二時間目が終わった後の休み時間、僕はなんとなく、その話題を持ち出してみることにした。僕らは基本的に、外で元気に遊んだりすることがないメンバーなのだ。虎牙はともかく、僕や満雀ちゃんは運動苦手だったり出来なかったりだし。龍美も自分から進んでやりたい方ではないらしい。
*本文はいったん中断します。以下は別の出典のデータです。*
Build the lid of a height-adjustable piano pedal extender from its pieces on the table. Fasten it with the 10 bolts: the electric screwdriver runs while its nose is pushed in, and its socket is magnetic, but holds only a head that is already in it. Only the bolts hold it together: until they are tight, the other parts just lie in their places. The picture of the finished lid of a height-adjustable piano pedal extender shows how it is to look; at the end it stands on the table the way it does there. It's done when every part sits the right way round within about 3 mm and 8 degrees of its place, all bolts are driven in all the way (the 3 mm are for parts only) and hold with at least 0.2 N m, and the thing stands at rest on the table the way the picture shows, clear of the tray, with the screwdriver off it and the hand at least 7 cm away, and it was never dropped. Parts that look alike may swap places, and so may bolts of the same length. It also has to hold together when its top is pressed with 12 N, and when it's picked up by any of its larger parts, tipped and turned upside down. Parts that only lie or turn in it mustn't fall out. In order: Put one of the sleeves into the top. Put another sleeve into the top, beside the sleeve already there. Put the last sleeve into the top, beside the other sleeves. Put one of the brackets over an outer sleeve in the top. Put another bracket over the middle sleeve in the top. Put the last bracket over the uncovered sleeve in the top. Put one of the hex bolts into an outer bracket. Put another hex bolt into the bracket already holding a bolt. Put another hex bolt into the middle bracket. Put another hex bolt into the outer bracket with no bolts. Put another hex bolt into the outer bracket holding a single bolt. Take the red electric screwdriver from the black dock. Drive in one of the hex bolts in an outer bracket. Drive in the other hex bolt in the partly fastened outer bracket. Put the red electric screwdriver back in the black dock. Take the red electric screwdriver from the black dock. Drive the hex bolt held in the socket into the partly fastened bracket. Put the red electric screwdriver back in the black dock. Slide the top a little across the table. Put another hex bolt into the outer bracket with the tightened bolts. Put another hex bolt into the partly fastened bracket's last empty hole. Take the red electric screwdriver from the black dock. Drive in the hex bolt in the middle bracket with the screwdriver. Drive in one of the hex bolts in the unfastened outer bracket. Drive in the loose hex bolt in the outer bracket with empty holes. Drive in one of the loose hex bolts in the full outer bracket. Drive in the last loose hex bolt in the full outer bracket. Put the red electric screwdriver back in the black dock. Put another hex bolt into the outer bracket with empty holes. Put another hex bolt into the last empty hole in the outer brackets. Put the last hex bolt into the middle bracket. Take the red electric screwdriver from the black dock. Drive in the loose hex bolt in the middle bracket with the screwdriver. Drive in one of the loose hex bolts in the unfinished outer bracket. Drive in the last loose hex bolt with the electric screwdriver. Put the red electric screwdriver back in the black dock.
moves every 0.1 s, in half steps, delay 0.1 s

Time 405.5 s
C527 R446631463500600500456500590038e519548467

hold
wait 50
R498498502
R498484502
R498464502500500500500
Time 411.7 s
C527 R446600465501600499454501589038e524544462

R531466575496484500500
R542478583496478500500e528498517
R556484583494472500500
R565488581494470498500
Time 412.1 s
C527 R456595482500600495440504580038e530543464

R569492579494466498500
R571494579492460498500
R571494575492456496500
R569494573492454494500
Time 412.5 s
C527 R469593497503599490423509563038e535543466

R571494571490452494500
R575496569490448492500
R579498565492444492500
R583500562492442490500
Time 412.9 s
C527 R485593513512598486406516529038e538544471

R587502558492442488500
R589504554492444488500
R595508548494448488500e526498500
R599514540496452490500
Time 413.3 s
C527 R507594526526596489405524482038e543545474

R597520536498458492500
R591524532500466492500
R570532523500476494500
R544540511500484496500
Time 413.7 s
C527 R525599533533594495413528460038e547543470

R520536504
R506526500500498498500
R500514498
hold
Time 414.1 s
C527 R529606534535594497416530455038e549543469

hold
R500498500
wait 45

「盈虧園の名前の由来? そうねえ、聞いてみたことはないけど」
龍美はそう言いつつ、
「でも……耳馴染みのない言葉ってわけでは、ないかなあ」
流石文武両道、日常生活では使わない単語だと思うのだけど、知っているのか。
「月の満ち欠けだよね。満雀ちゃんはここの暮らし長いけど、由来について知ってたりする?」
「えとえと、聞いたことはないかな。あんまり変にも思わなかったよ」
「そっかあ。まあ、病院が出来た頃から満雀ちゃんはいるし、学校も病院建設を機にこうなったんだよね。昔過ぎて、疑問に感じることもなかったか」
「他をあんまり知らないから……うゆ」
満雀ちゃんは、ちょっとだけ申し訳なさそうに言う。不思議な語尾を添えて。彼女が困ったとき、返事に詰まったときによく使う便利な言葉が、うゆ、のようだ。……若干あざといと思うのは僕だけだろうか?
「盈虧……ねえ」
「お、どうした不良少年」
「お前な。……いや、下らねえ名前だなって」
「読めないからって」
「そういうんじゃねえよ」
龍美と虎牙の掛け合いは、どこか漫才染みていて、見ている分にはいつも楽しい。当の本人たちがどう思っているのかはさておき。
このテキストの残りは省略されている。